El texto también aborda el rasgo característico de la base del partido nazi en los años anteriores a la guerra. Al igual que en la actualidad, sus miembros decían ser parte de un “movimiento”, por lo que las directrices del partido, e incluso su programa, no tenían relevancia para ellos: “El programa del partido nazi nunca fue tomado en serio por los altos dirigentes, quienes alardeaban de pertenecer a un movimiento, no a un partido. Lo que significaba que no podían quedar sujetos a programa alguno. Los que tenían más presente los puntos del programa de gobierno nazi eran quienes lo padecían. Para los miembros del partido no constituían limitante alguna y eran sólo una concesión que se hacía hacia el sistema partidario”.
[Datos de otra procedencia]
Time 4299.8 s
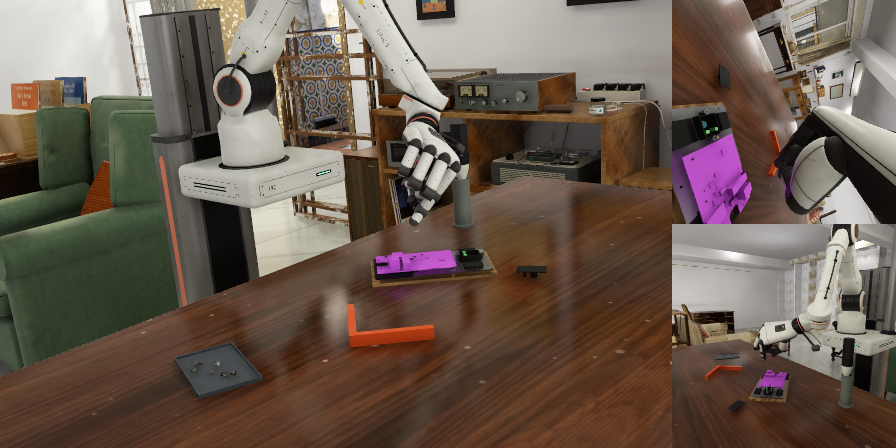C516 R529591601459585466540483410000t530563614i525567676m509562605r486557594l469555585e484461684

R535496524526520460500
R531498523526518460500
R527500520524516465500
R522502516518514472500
Asimismo, los moderados socialdemócratas, pronto abandonarían una posición activa frente al antisemitismo, para acomodarse en la normalidad del statu quo: “La mayoría de los intelectuales moderados abandonaron rápidamente la causa de la lucha contra el antisemitismo. La socialdemocracia alemana haría lo mismo a poco andar. El común de la gente, que no estaba familiarizada con el totalitarismo, desechó el discurso antisemita por considerarlo mera propaganda”.
En este sistema, las víctimas son la anomalía, no el sistema que causó su desgracia.
Los alcances de esta normalización traspasaron largamente las fronteras de Alemania: “Cuando los gobiernos de Polonia y Rumania hicieron sendas declaraciones públicas señalando que también buscaban deshacerse de los judíos. Ante la indignación mundial, alegaban no entender, ya que decían estar solamente siguiendo el ejemplo de una nación “grande y culta”.